Enable TLS 1.2 for legacy .NET 4.0 applications

Aug 22, 2020  

Servers should not longer serve HTTPS over the deprecated protocols TLS 1.0 and TLS 1.1. Modern web browsers are enforcing the move to TLS 1.2 by showing warnings about the HTTPS connection not beeing secure if the server still accepts the older cryptographic suites.

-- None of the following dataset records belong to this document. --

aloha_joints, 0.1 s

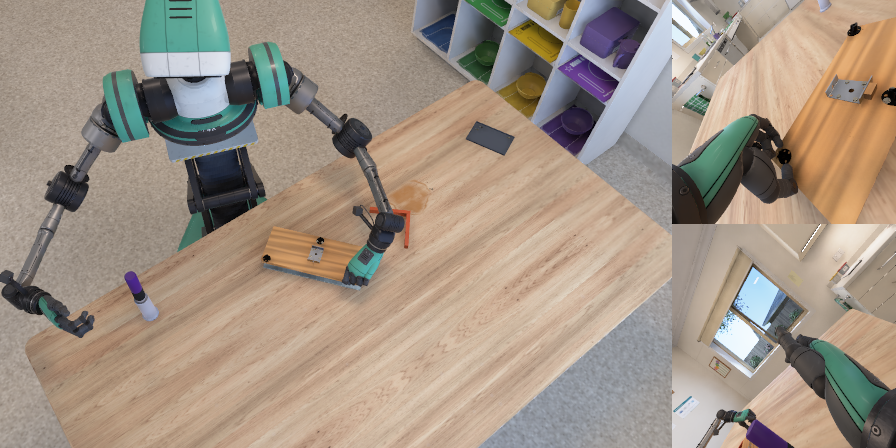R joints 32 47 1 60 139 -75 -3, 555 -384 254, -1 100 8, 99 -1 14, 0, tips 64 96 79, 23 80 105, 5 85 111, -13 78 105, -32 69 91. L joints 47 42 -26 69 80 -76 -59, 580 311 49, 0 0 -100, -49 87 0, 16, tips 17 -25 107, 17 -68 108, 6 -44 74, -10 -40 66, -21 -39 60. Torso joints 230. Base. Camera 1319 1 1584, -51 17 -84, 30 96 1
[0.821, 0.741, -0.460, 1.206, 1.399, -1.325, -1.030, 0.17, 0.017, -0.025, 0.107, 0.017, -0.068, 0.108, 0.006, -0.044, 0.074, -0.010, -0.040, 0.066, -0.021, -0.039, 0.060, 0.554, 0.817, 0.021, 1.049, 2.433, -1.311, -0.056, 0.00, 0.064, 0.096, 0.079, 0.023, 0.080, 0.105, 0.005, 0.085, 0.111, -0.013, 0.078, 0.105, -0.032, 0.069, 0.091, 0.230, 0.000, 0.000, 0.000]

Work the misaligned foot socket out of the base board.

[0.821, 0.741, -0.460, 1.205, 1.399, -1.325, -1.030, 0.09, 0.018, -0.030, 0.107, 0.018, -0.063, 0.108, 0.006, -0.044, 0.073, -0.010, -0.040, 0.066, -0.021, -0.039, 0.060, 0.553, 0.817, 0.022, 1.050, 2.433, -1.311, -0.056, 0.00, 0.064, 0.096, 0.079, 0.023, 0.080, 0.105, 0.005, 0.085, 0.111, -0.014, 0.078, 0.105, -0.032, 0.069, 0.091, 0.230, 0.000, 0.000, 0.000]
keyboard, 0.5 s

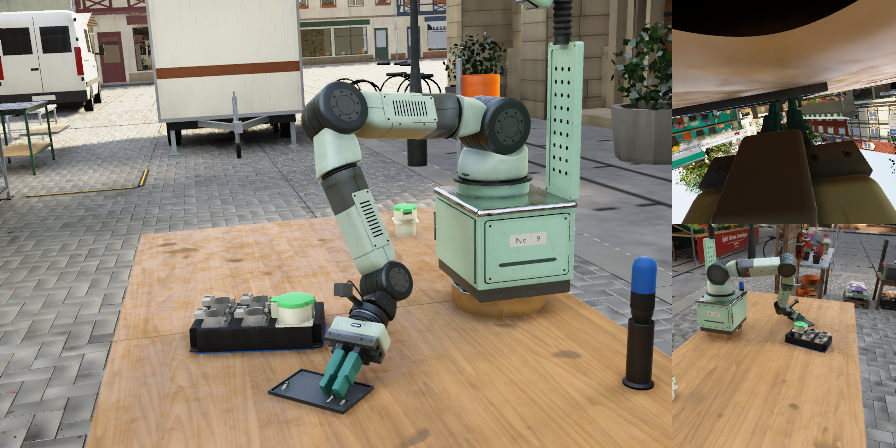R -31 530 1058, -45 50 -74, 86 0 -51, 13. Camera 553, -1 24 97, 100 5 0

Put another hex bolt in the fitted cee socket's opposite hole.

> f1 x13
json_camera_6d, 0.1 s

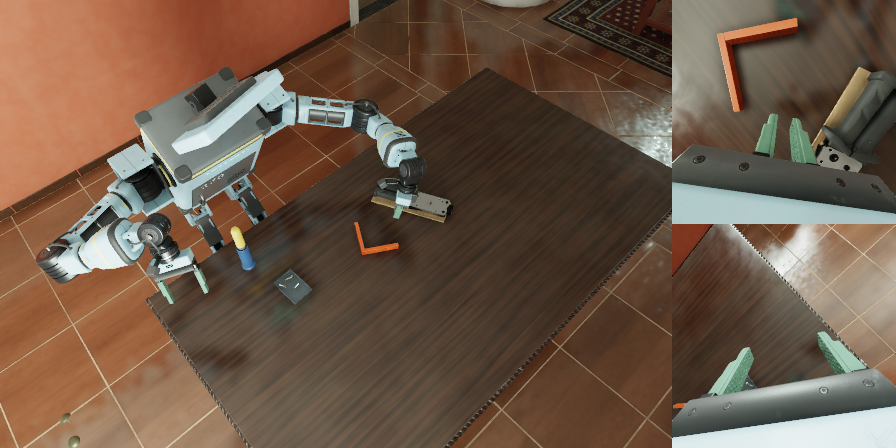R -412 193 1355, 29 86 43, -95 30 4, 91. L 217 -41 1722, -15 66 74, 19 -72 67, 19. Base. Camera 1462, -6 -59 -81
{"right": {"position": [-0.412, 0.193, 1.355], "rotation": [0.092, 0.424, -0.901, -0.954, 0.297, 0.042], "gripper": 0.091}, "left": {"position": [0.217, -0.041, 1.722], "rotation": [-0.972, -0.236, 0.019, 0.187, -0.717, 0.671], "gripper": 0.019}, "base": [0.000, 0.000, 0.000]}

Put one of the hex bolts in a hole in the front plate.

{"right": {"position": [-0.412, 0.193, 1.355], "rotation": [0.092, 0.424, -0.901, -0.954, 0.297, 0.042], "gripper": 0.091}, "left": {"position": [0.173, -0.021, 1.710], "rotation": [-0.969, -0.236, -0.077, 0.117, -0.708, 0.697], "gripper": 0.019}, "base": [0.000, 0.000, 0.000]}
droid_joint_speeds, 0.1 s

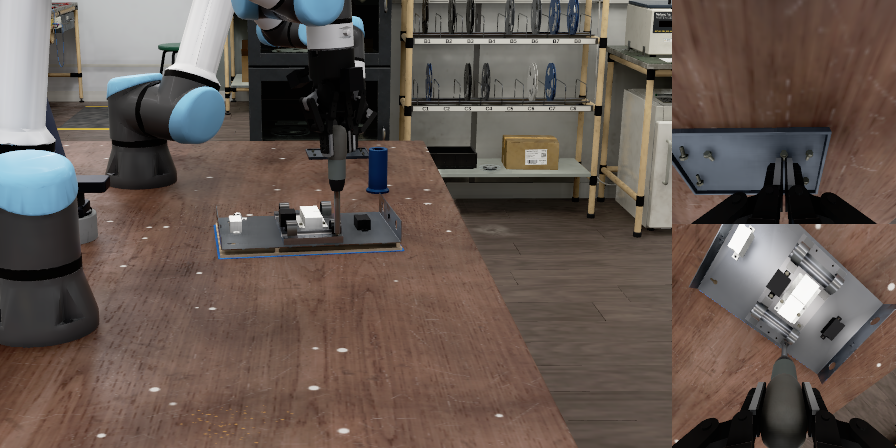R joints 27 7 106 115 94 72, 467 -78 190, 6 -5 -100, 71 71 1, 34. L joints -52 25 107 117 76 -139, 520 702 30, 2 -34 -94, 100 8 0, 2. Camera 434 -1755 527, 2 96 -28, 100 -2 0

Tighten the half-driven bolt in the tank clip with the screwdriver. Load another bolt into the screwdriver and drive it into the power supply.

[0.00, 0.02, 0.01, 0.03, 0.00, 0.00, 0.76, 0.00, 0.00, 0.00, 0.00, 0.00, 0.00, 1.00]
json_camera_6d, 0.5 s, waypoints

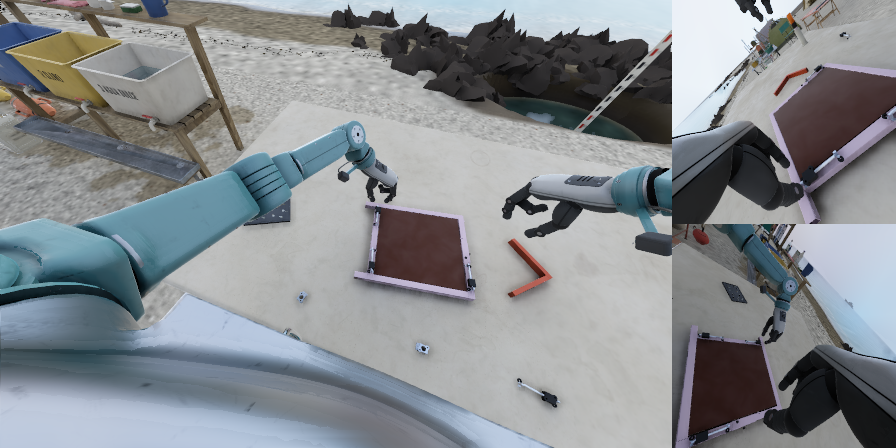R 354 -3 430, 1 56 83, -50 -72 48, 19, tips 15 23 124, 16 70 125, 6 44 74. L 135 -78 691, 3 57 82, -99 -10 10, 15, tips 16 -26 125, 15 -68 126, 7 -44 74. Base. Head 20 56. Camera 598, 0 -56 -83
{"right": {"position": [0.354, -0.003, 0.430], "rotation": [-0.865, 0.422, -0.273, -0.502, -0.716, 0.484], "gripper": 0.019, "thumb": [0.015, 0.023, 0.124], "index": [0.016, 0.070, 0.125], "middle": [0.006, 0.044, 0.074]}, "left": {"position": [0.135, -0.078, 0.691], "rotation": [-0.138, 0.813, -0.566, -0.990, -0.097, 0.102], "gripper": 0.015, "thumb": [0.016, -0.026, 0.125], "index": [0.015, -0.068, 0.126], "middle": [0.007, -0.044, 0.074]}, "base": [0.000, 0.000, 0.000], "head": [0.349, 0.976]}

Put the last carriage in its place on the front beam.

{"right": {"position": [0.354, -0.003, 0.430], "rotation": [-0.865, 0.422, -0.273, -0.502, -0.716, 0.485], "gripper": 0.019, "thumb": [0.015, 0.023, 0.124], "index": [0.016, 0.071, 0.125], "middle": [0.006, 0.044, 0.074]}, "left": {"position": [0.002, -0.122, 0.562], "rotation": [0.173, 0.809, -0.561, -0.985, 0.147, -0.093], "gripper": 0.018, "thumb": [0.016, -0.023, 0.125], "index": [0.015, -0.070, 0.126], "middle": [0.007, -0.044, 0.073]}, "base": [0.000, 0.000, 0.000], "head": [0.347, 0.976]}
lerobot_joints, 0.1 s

Google led the way with the deprecation of TLS 1.0 and 1.1 in Chrome 72. Firefox disabled TLS 1.0 and 1.1 by default in January 2020.

Hey, my tools can’t talk TLS 1.2!

We switched off the old TLS versions on our servers in 2019. Immediately, some customers started complaining that their tools could no longer talk to our servers, as they were still using older Windows versions.

We kept a server around, accepting old TLS versions, and asked out customers to configure their DNS to continue to use the legacy server.

.NET 4.0 can’t talk TLS 1.2

After several months, I came across a similar issue on perfectly up-to-date Windows 10 computers: some tool failed to connect over HTTPS to our public server using TLS 1.2.

After investigation, it appeared that the tool was based on .NET 4.0, which obviously does not support TLS 1.2 out of the box.

Updating the tool to .NET 4.8 would certainly solve the issue, but it would be quite time consuming (we cannot simply recompile it: the tool was being deployed using technologies which are, alas, no longer supported by current Visual Studio versions).

.NET 4.0 can be configured to talk TLS 1.2

Fortunately, Microsoft provides a way to enable TLS 1.2 on .NET 4.0.

For this, open HKEY_LOCAL_MACHINE\SOFTWARE\Microsoft\.NETFramework\v4.0.30319 in regedit as an administrator and add two DWORD values:

  • SchUseStrongCrypto → 1
  • SystemDefaultTlsVersions → 1

For 32-bit applications running on 64-bit systems, do the same on the matching WOW6432Node

The same configuration can also be applied to .NET 2.0.